Koch Snowflakes and CFDG
CFDG ('Context-Free Design Grammer', but don't let that put you off) is a fun little program that allows you to build up complex pictures using elementary shapes, often repeated thousands or even millions of times. It makes it very easy to do recursive shapes, and also random-branching (for instance, you can specify that shape 'A' does one thing randomly 99 times out of 100 and something else the other time). It has an online gallery of user submitted pictures and the code used to generate them.
What I really like about CDFG is the organic quality some of the pictures have, and also some of the complexity that's possible with a very small amount of code. It's fun to look through the most popular images and try to guess how long the code is just by looking at the output.
Koch Snowflake
Because CDFG is good at recursive code, it's easy to make certain kinds of fractals.
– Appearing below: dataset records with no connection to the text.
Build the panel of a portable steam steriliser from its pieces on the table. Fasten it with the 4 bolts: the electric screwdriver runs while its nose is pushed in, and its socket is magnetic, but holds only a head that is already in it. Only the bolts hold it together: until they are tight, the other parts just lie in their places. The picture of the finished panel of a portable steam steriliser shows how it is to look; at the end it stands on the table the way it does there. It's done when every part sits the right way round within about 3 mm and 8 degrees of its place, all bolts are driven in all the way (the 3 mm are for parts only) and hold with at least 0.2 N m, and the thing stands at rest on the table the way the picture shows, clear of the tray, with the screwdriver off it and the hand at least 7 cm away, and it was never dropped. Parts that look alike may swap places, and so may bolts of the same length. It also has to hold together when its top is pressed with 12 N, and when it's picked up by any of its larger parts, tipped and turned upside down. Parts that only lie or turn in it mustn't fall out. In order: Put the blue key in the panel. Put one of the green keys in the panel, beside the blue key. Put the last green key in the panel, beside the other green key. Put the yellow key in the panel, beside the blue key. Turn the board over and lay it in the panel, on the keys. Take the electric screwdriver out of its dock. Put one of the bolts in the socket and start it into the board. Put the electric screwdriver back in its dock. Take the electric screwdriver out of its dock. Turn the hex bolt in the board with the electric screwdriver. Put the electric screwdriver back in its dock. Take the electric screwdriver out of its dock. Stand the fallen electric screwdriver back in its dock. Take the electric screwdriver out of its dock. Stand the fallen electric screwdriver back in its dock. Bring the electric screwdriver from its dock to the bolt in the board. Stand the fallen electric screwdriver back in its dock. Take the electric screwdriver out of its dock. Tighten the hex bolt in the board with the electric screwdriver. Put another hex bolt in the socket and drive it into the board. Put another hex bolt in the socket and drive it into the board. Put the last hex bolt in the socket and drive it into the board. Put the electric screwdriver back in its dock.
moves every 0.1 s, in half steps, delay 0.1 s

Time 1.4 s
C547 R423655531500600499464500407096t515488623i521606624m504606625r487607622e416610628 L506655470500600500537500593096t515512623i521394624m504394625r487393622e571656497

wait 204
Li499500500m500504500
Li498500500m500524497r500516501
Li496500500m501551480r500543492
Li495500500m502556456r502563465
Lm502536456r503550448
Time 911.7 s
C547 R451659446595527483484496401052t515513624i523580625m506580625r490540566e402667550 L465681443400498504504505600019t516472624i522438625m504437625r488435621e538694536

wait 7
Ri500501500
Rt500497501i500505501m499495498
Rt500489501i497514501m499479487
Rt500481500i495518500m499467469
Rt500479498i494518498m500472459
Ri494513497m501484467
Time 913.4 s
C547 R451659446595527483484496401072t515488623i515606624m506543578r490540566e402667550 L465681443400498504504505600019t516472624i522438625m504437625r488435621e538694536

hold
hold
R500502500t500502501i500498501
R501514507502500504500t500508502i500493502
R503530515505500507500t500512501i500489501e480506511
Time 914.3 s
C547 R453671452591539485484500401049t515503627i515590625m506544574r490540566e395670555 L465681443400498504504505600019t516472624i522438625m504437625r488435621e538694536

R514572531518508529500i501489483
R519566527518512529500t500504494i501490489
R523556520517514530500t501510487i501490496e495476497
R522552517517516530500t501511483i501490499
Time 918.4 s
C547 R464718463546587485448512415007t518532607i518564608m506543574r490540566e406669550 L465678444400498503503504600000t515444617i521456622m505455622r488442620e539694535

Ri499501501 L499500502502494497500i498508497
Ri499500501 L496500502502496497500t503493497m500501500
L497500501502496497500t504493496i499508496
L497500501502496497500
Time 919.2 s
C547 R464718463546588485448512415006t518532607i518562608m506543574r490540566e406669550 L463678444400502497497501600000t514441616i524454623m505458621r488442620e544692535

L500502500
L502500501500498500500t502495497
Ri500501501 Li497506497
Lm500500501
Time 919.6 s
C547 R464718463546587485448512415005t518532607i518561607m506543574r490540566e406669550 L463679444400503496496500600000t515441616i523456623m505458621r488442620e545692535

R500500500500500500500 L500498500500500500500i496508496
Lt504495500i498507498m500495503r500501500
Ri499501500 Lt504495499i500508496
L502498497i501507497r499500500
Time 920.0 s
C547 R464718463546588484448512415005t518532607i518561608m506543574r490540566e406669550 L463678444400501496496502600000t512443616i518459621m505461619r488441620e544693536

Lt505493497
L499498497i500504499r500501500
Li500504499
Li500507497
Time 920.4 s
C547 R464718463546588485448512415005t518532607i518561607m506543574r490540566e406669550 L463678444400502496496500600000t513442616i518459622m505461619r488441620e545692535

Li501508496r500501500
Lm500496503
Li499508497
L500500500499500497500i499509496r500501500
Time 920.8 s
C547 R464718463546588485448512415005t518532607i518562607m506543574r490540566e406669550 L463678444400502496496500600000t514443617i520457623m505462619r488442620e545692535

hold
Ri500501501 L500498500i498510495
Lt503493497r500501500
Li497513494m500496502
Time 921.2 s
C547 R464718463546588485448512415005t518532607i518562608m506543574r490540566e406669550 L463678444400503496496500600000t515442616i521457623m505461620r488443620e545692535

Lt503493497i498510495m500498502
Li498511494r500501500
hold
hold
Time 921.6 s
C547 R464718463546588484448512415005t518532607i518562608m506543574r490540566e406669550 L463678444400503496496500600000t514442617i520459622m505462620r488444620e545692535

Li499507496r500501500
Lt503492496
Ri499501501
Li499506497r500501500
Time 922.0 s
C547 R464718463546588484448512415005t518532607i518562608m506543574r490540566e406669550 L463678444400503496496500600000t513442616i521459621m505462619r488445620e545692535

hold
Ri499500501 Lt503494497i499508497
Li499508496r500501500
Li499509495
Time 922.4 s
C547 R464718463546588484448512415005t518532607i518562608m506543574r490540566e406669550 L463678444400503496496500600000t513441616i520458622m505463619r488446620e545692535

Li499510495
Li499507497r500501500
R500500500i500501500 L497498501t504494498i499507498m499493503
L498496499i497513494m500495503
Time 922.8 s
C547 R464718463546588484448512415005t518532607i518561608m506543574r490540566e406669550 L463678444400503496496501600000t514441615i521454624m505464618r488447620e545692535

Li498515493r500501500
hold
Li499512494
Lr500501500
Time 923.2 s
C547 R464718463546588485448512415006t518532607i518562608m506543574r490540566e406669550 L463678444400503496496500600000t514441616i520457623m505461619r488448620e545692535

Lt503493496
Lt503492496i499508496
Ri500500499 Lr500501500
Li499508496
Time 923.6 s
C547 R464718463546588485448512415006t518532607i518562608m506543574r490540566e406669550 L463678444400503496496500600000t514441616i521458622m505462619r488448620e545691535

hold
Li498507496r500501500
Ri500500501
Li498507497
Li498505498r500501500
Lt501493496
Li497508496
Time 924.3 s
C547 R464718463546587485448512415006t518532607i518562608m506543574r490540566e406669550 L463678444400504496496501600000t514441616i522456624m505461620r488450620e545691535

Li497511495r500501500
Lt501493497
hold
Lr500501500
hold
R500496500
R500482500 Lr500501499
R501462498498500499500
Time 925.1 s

For example, one side of a koch snowflake can be made from repetitions of a simple basic shape:
To make this in CDFG, we could use the following code:
startshape spike
sqrt3over4 = sqrt(3)/4
one_third = 1/3
shape line
{
SQUARE[s 1 0.01]
}
shape spike
{
line[x -1]
line[r 60 x -0.25 y sqrt3over4]
line[r -60 x 0.25 y sqrt3over4]
line[x 1]
}
Here we define two shapes, 'line' which draws a line (we're actually using a squished square, scaled 1 in the x dimension and 0.01 in the y) and 'spike', which draws four lines (the x and y values specify relative locations and r is a rotation in degrees). To generate the fractal we just need to make one change to the line function to call spike again reduced in size by a factor of 3:
startshape spike
sqrt3over4 = sqrt(3)/4
one_third = 1/3
shape line
{
SQUARE[s 1 0.01]
spike[s one_third]
}
shape spike
{
line[x -1]
line[r 60 x -0.25 y sqrt3over4]
line[r -60 x 0.25 y sqrt3over4]
line[x 1]
}
Which gives us the following:
There's a small problem with this approach: when we scale the next generation of the shape, it scales in all dimensions, including the line width, making later generations harder to see and so we don't get a good view of what we really want to see, which is what the final generations tend to.
What's fun about the code above is that, since we're only interested in the final generations, and since the final generations are going to eventually be ~1pixel big, it really doesn't matter what shape we use in the line shape. It helps to make the shape transparent (we can use the 'a' (alpha) parameter for that) so that we don't block subsequent generations, but it doesn't have to be a line at all. For example, if we replace the SQUARE[s 1 0.01] with CIRCLE[a -0.9] we get the following:
We can use all kinds of shapes in the line shape to produce different early generations, but all tending towards the same snowflake perimeter.
| SQUARE[s 2 a -0.9] |  |
| TRIANGLE [s 1.5 alpha -0.9] |  |
| CIRCLE [ s .5 alpha -0.8] |  |
| CIRCLE [s .5 alpha -0.8 y -.288675] |  |
| SQUARE[s 1 x 1 y -1 a -0.9] |  |
You can find my small selection of CFDG scripts here.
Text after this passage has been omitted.